Despite all that, I actually ended up watching the Kentucky Derby this year, mostly because my wife wanted to listen to a bit more opera after our weekly Zoom virtual cocktails with Anne and Henry.  Needless to say, it was most entertaining.  Since I saw the pre-race interviews and the process of putting the horses into the starting gate, I had gained a clear sense of the colors of the favorites, and also the story of the 80-1 long-shot Rich Strike, who wasn’t even in the race until the scratch on Friday morning.  But I also learned what his colors were.

Rich Strike (right) in the “Hole,” about to take the lead

As for the race itself, I was aided in understanding what I was watching by the many bike races I’ve watched on video.  The view of the home stretch at the Derby was taken from much the same angle as a cycling sprint finish, looking back at the onrushing leaders from beyond the finish line with a long telephoto lens.  In a sprint, a cyclist needs a “good line.”  A “hole,” or an opening into which the sprinter can move, has to open up, or they’re blocked out.  At the start of the Derby, the jockey had immediately gotten Rich Strike more to the inside, in the trailing group of horses.  Rounding the last turn, still pretty far back, he maneuvered farther in to the rail.  I saw a huge space open in front of him, with the two leaders duking it out slightly nearer the center of the track.  All he had to do was move slightly to his right to pass one horse and he would be in the clear.  I thought “he’s got a hole open if he’s fast enough to go through it.”  And in that instant he found a “gear” that had eluded all the other horses.  It was obvious from the rate at which he was closing and the distance to the line that he’d win if he kept that pace.  And he did!

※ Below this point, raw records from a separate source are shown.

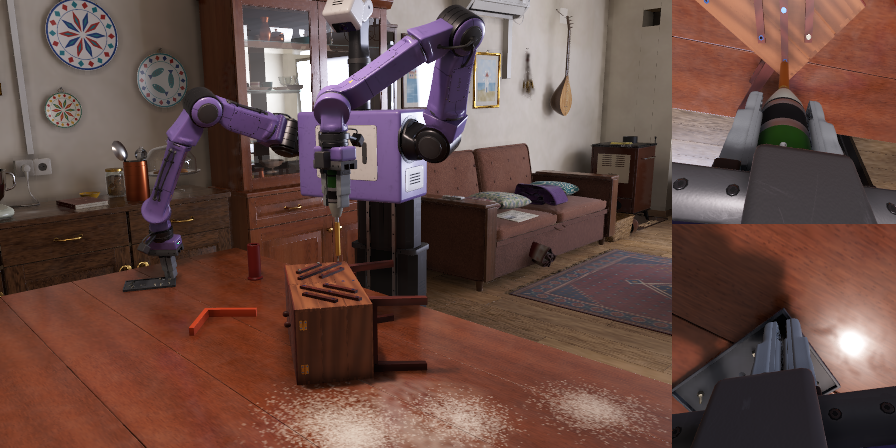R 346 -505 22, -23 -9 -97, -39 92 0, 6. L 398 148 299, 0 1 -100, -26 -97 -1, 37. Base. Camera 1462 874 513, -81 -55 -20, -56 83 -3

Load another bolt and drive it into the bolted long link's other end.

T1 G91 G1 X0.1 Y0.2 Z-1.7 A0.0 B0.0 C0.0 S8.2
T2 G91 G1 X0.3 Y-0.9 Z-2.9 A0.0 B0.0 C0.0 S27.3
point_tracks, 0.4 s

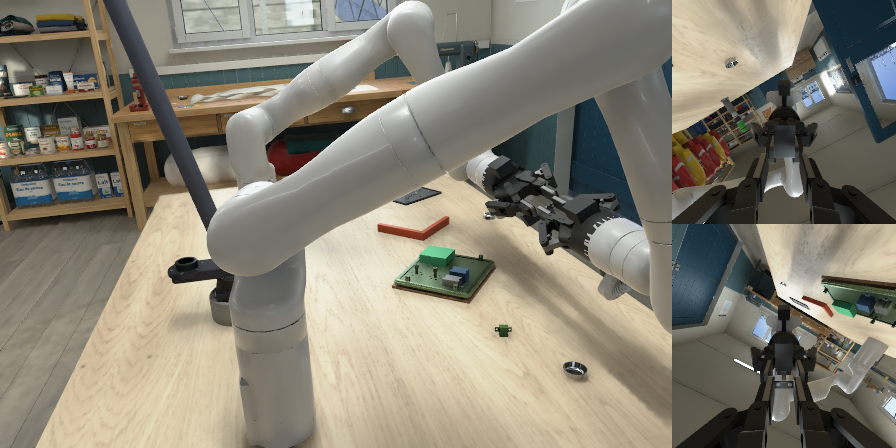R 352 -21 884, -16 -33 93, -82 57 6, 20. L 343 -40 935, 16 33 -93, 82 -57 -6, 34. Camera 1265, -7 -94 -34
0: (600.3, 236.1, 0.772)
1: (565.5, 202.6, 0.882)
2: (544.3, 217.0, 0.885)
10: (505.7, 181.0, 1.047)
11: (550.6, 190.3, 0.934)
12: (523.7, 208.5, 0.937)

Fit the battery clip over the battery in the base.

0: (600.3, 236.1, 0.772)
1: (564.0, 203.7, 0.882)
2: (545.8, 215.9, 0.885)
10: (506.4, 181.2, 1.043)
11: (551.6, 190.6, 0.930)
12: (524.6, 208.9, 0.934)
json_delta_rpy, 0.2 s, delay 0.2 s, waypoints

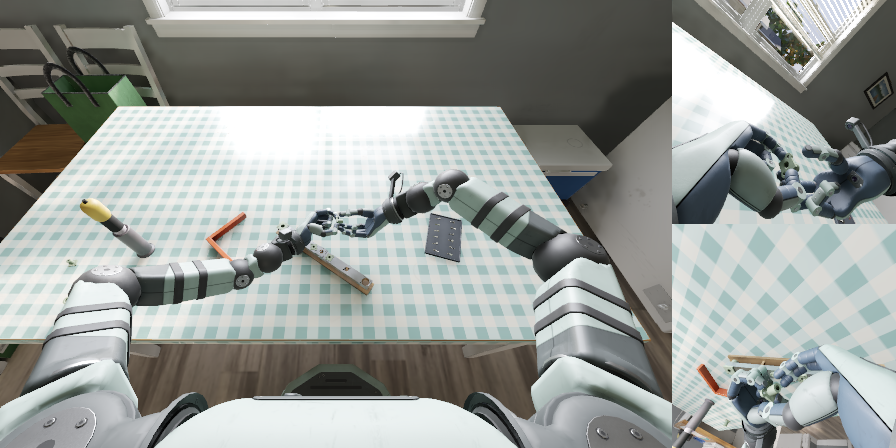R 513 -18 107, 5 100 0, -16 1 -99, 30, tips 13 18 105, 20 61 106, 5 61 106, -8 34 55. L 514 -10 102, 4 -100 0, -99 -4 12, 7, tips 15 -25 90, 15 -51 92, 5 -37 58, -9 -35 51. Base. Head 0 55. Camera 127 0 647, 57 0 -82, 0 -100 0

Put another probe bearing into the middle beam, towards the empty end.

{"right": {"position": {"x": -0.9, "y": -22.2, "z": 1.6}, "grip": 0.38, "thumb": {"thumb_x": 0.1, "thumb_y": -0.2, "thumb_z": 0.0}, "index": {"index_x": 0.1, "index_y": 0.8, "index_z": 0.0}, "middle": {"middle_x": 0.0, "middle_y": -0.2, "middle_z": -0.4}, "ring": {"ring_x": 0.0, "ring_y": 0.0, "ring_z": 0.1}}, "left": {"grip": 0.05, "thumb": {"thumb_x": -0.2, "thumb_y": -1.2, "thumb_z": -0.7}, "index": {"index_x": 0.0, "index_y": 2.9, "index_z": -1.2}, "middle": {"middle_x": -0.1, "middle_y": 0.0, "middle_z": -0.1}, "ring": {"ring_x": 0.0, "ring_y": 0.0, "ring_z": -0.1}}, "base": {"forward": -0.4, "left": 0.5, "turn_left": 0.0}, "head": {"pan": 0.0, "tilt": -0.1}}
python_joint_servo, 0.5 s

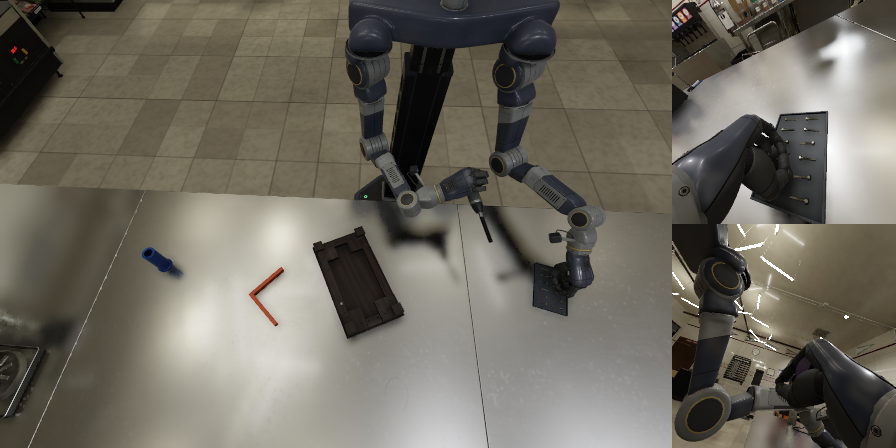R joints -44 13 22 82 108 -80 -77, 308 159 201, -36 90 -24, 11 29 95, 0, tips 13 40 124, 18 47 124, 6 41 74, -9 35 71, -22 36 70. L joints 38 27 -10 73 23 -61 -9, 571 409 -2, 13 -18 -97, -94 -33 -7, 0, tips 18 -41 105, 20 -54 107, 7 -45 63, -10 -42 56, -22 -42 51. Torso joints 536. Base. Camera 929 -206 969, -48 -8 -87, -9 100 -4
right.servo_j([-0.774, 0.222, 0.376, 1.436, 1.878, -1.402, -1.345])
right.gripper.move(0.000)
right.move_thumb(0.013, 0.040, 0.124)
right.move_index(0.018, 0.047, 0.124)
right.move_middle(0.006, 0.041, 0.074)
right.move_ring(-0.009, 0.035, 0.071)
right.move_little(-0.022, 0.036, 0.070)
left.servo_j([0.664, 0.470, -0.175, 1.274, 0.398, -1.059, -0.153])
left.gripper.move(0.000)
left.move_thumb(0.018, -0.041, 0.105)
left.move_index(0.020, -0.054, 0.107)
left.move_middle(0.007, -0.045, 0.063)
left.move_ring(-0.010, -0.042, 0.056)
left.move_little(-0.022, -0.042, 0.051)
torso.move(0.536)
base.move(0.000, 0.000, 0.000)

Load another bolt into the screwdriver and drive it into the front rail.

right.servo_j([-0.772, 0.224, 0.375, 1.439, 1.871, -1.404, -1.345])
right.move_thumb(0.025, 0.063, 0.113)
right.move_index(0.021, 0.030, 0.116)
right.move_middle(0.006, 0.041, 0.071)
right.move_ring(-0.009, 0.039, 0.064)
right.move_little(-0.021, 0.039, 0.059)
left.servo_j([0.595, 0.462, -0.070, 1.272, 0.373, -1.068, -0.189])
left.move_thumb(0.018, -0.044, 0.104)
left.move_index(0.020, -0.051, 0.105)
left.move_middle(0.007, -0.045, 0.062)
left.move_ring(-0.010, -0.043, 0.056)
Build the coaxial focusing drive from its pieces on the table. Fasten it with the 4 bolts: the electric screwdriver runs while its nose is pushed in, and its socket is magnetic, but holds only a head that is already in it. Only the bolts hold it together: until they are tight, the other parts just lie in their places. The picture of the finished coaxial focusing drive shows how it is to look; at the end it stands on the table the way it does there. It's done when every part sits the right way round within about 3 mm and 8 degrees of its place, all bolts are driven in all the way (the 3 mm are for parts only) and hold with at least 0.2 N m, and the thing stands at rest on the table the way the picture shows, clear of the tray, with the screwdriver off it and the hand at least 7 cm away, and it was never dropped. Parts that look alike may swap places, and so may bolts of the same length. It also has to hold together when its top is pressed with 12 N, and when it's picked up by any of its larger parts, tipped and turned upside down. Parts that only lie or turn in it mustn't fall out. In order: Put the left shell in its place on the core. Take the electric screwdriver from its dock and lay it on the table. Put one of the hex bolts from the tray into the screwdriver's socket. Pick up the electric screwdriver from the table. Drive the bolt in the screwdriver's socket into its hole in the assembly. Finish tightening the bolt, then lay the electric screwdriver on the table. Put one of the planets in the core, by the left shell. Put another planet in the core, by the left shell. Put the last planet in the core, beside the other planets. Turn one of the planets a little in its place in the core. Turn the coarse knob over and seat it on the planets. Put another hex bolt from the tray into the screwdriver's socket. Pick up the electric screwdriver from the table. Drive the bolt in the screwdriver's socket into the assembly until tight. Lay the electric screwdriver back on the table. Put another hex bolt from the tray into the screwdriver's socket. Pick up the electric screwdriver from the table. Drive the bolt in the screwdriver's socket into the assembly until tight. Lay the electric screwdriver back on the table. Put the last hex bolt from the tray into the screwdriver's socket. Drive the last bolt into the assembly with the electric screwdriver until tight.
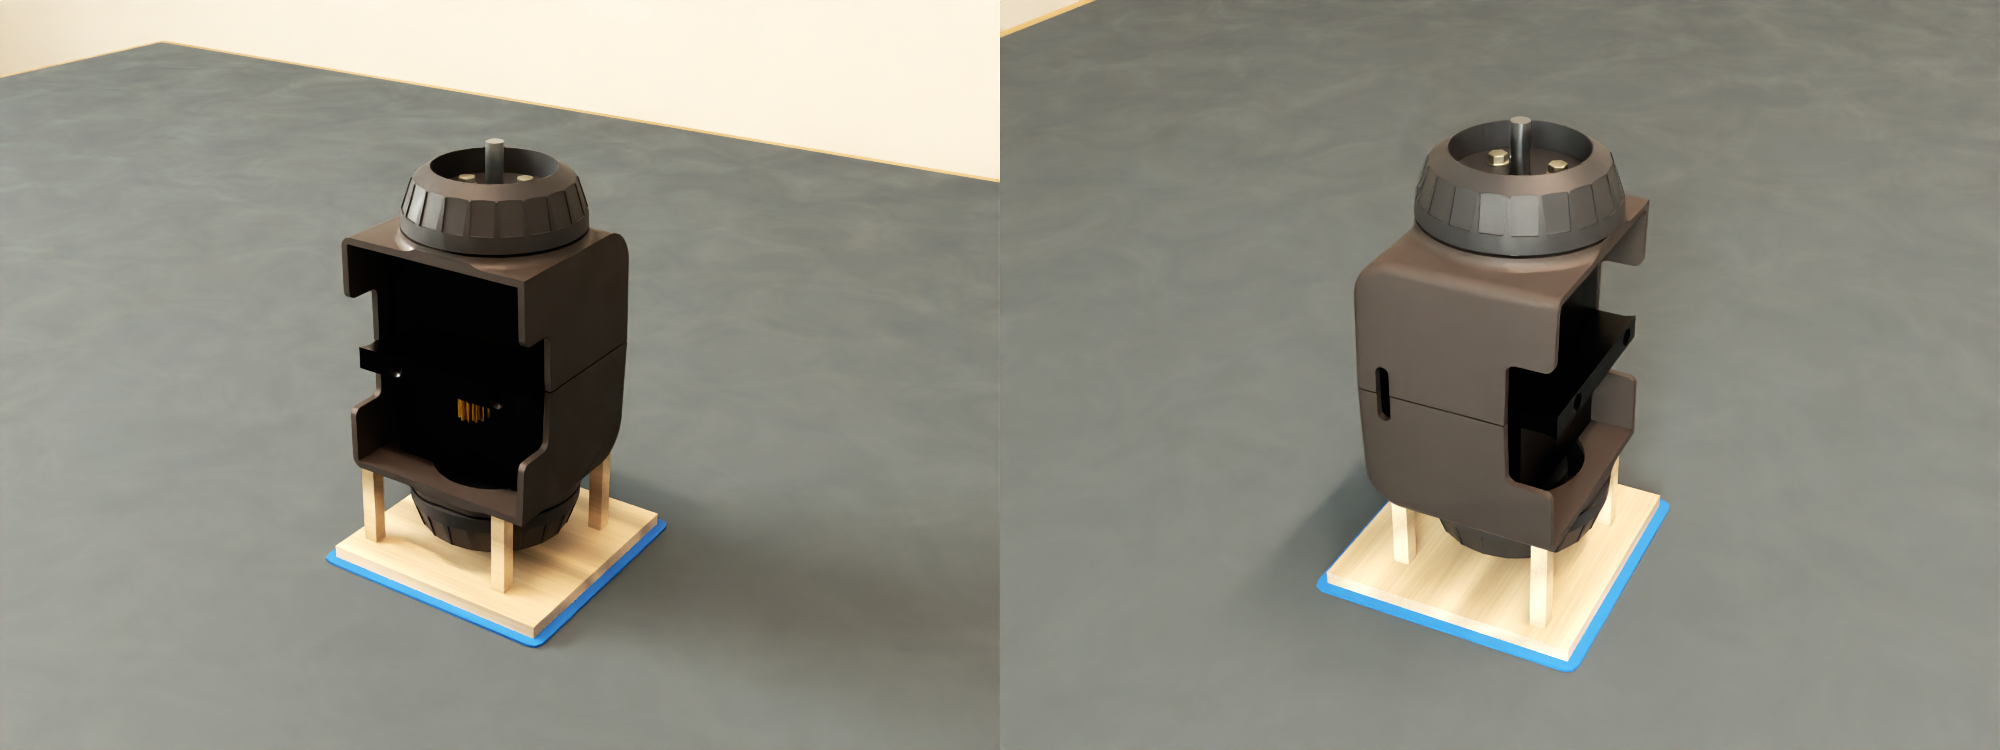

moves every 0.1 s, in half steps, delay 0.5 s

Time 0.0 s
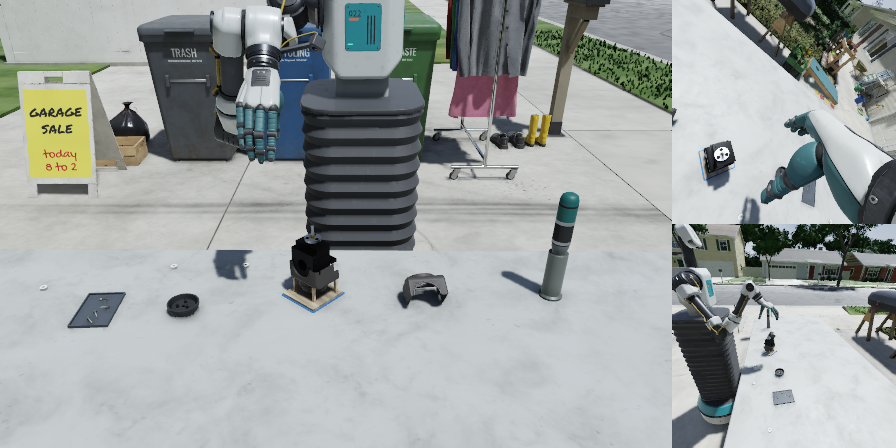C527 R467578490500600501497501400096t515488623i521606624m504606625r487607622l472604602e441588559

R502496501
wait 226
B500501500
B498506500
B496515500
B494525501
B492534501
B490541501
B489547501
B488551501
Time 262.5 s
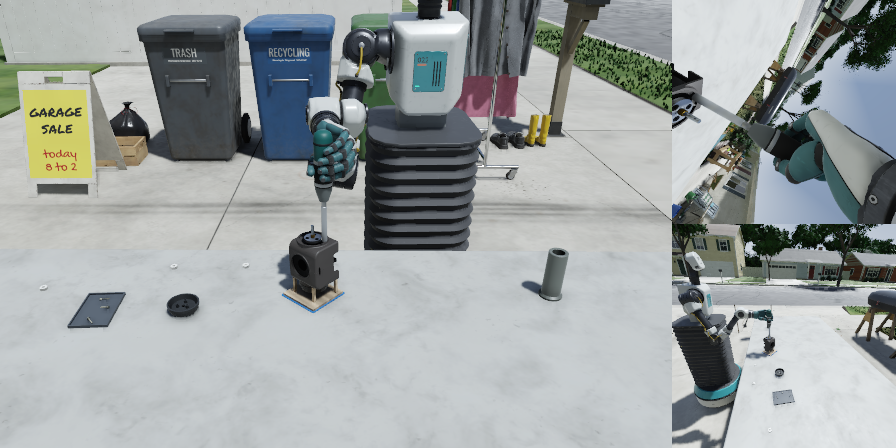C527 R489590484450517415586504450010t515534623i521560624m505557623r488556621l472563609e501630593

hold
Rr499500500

My experience as a video spectator of that race was wonderful.  All that hoopla and analysis, and some nag who wasn’t even supposed to be in the Derby stole it away from all the fancy-dan favorites.  Just sheer, wonderful, sports-fan amusement.  I sure feel sorry for the local businessman who put a big chunk of money on the favorite Epicenter to win right before the race began.  And I’d love to know who won the most money betting on Rich Strike, and how much.  It was also interesting to see how wound up Rich Strike was after he won.  They couldn’t get him under real control for several minutes. And equally, the owner, trainer, and jockey were, for all their elation at the victory, obviously as surprised and amazed as everybody else.

Now we learn that Rich Strike will not compete in the Preakness, the upcoming second race in the so-called “Triple Crown” of horse-racing.  Probably a good move.  Assess the real strength of the animal, and don’t allow him to be redefined immediately as what he probably is: a competitive but fairly ordinary horse who had a convergence of the right conditioning, the right jockey, and the right race situation to win on that one perfect Derby day.